Consider an underdetermined system of linear equations y = Ax with known y and d × n matrix A. We seek the nonnegative x with the fewest nonzeros satisfying y = Ax. In general, this problem is NP-hard. However, for many matrices A there is a threshold phenomenon: if the sparsest solution is sufficiently sparse, it can be found by linear programming. We explain this by the theory of convex polytopes. Let aj denote the jth column of A, 1 ≤ j ≤ n, let a0 = 0 and P denote the convex hull of the aj. We say the polytope P is outwardly k-neighborly if every subset of k vertices not including 0 spans a face of P. We show that outward k-neighborliness is equivalent to the statement that, whenever y = Ax has a nonnegative solution with at most k nonzeros, it is the nonnegative solution to y = Ax having minimal sum.
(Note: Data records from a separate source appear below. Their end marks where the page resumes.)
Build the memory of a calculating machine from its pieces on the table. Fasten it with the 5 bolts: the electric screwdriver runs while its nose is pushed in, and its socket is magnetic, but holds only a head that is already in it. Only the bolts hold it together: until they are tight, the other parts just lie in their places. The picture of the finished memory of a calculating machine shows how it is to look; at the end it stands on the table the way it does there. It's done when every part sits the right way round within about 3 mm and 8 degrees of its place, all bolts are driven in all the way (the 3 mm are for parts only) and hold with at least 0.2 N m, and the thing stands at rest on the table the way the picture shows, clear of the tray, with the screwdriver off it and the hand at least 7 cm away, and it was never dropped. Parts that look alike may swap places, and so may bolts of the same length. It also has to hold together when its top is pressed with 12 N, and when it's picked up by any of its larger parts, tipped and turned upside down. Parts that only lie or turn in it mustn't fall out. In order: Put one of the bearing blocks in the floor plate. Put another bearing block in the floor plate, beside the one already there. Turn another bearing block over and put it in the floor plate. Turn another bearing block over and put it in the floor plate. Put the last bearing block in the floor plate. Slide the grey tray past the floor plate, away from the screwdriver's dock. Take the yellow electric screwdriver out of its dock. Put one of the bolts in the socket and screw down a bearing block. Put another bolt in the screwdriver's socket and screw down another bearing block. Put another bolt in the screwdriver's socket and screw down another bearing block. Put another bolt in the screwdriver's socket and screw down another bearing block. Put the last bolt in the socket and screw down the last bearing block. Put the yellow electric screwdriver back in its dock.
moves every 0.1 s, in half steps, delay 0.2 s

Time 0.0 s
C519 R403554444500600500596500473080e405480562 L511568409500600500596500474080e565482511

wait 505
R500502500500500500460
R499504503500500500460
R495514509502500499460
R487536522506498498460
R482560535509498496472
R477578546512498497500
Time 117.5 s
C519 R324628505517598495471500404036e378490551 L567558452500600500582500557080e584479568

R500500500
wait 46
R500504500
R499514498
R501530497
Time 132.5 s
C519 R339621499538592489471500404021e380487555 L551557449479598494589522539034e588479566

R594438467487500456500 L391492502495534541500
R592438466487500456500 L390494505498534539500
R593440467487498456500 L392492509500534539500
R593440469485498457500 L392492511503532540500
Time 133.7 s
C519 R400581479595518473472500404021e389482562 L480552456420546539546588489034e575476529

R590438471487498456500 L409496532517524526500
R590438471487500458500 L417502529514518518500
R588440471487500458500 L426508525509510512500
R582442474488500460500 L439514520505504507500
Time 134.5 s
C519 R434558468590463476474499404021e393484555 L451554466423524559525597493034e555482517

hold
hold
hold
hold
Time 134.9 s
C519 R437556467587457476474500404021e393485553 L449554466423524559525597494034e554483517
We also consider weak neighborliness, where the overwhelming majority of k-sets of ajs not containing 0 span a face of P. This implies that most nonnegative vectors x with k nonzeros are uniquely recoverable from y = Ax by linear programming. Numerous corollaries follow by invoking neighborliness results. For example, for most large n by 2n underdetermined systems having a solution with fewer nonzeros than roughly half the number of equations, the sparsest solution can be found by linear programming.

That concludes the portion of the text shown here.